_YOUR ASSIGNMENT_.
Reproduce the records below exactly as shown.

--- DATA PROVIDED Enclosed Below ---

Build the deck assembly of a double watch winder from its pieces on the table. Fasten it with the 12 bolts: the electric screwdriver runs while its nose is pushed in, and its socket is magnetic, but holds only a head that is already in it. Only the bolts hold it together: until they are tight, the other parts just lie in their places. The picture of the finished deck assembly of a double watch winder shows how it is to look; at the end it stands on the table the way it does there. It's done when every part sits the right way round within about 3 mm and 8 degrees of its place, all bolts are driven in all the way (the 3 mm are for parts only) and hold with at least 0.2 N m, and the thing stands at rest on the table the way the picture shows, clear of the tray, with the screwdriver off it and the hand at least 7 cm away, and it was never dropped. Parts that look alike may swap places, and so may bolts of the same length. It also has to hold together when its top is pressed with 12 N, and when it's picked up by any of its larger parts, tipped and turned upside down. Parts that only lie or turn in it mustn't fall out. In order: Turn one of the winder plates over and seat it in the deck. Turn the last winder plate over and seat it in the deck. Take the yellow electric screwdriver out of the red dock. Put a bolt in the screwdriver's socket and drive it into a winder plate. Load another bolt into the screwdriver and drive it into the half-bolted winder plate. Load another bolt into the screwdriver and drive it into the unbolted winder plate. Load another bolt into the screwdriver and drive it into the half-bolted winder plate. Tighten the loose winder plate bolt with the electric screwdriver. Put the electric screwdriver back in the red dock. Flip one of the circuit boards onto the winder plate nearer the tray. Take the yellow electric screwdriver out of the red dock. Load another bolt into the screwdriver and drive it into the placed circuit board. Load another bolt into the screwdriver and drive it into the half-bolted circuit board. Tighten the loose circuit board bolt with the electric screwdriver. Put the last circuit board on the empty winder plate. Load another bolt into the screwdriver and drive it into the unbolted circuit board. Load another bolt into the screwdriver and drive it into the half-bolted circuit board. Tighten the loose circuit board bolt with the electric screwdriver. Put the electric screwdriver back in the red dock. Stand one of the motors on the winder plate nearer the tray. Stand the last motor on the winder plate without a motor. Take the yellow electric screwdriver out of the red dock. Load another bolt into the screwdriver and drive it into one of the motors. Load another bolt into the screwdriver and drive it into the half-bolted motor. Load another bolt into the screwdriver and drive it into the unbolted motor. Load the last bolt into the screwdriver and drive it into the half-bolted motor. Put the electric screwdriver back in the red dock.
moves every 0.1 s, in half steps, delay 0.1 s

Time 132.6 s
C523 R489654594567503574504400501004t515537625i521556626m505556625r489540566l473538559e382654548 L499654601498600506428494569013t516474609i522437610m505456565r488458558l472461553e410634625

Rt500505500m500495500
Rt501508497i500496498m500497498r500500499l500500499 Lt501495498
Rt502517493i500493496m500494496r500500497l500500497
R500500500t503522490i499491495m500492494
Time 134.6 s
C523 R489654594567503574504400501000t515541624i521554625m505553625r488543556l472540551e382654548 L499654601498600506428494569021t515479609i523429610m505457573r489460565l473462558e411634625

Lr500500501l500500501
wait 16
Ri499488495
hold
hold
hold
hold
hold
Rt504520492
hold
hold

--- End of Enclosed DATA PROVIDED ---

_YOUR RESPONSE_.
Build the deck assembly of a double watch winder from its pieces on the table. Fasten it with the 12 bolts: the electric screwdriver runs while its nose is pushed in, and its socket is magnetic, but holds only a head that is already in it. Only the bolts hold it together: until they are tight, the other parts just lie in their places. The picture of the finished deck assembly of a double watch winder shows how it is to look; at the end it stands on the table the way it does there. It's done when every part sits the right way round within about 3 mm and 8 degrees of its place, all bolts are driven in all the way (the 3 mm are for parts only) and hold with at least 0.2 N m, and the thing stands at rest on the table the way the picture shows, clear of the tray, with the screwdriver off it and the hand at least 7 cm away, and it was never dropped. Parts that look alike may swap places, and so may bolts of the same length. It also has to hold together when its top is pressed with 12 N, and when it's picked up by any of its larger parts, tipped and turned upside down. Parts that only lie or turn in it mustn't fall out. In order: Turn one of the winder plates over and seat it in the deck. Turn the last winder plate over and seat it in the deck. Take the yellow electric screwdriver out of the red dock. Put a bolt in the screwdriver's socket and drive it into a winder plate. Load another bolt into the screwdriver and drive it into the half-bolted winder plate. Load another bolt into the screwdriver and drive it into the unbolted winder plate. Load another bolt into the screwdriver and drive it into the half-bolted winder plate. Tighten the loose winder plate bolt with the electric screwdriver. Put the electric screwdriver back in the red dock. Flip one of the circuit boards onto the winder plate nearer the tray. Take the yellow electric screwdriver out of the red dock. Load another bolt into the screwdriver and drive it into the placed circuit board. Load another bolt into the screwdriver and drive it into the half-bolted circuit board. Tighten the loose circuit board bolt with the electric screwdriver. Put the last circuit board on the empty winder plate. Load another bolt into the screwdriver and drive it into the unbolted circuit board. Load another bolt into the screwdriver and drive it into the half-bolted circuit board. Tighten the loose circuit board bolt with the electric screwdriver. Put the electric screwdriver back in the red dock. Stand one of the motors on the winder plate nearer the tray. Stand the last motor on the winder plate without a motor. Take the yellow electric screwdriver out of the red dock. Load another bolt into the screwdriver and drive it into one of the motors. Load another bolt into the screwdriver and drive it into the half-bolted motor. Load another bolt into the screwdriver and drive it into the unbolted motor. Load the last bolt into the screwdriver and drive it into the half-bolted motor. Put the electric screwdriver back in the red dock.
moves every 0.1 s, in half steps, delay 0.1 s

Time 132.6 s
C523 R489654594567503574504400501004t515537625i521556626m505556625r489540566l473538559e382654548 L499654601498600506428494569013t516474609i522437610m505456565r488458558l472461553e410634625

Rt500505500m500495500
Rt501508497i500496498m500497498r500500499l500500499 Lt501495498
Rt502517493i500493496m500494496r500500497l500500497
R500500500t503522490i499491495m500492494
Time 134.6 s
C523 R489654594567503574504400501000t515541624i521554625m505553625r488543556l472540551e382654548 L499654601498600506428494569021t515479609i523429610m505457573r489460565l473462558e411634625

Lr500500501l500500501
wait 16
Ri499488495
hold
hold
hold
hold
hold
Rt504520492
hold
hold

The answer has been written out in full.